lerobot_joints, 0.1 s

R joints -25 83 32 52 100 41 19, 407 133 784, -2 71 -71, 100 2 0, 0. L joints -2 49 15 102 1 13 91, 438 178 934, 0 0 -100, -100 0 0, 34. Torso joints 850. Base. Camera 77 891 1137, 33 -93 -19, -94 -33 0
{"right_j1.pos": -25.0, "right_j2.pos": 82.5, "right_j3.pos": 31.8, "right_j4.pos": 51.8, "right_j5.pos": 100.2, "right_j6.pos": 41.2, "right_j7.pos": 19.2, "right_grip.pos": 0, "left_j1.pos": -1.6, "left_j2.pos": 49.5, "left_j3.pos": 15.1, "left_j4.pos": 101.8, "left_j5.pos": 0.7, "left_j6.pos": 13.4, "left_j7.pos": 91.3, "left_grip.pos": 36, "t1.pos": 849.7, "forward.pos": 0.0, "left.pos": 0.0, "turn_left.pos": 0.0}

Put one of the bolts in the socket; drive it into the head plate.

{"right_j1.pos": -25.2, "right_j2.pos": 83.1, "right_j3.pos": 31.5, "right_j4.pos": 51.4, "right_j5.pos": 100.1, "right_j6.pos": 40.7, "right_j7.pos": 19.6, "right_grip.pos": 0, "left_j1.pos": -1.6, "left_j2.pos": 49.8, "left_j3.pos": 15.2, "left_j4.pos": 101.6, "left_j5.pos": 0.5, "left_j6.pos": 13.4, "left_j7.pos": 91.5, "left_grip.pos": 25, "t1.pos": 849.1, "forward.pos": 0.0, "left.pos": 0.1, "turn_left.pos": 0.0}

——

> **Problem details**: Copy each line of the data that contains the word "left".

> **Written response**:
{"right_j1.pos": -25.0, "right_j2.pos": 82.5, "right_j3.pos": 31.8, "right_j4.pos": 51.8, "right_j5.pos": 100.2, "right_j6.pos": 41.2, "right_j7.pos": 19.2, "right_grip.pos": 0, "left_j1.pos": -1.6, "left_j2.pos": 49.5, "left_j3.pos": 15.1, "left_j4.pos": 101.8, "left_j5.pos": 0.7, "left_j6.pos": 13.4, "left_j7.pos": 91.3, "left_grip.pos": 36, "t1.pos": 849.7, "forward.pos": 0.0, "left.pos": 0.0, "turn_left.pos": 0.0}
{"right_j1.pos": -25.2, "right_j2.pos": 83.1, "right_j3.pos": 31.5, "right_j4.pos": 51.4, "right_j5.pos": 100.1, "right_j6.pos": 40.7, "right_j7.pos": 19.6, "right_grip.pos": 0, "left_j1.pos": -1.6, "left_j2.pos": 49.8, "left_j3.pos": 15.2, "left_j4.pos": 101.6, "left_j5.pos": 0.5, "left_j6.pos": 13.4, "left_j7.pos": 91.5, "left_grip.pos": 25, "t1.pos": 849.1, "forward.pos": 0.0, "left.pos": 0.1, "turn_left.pos": 0.0}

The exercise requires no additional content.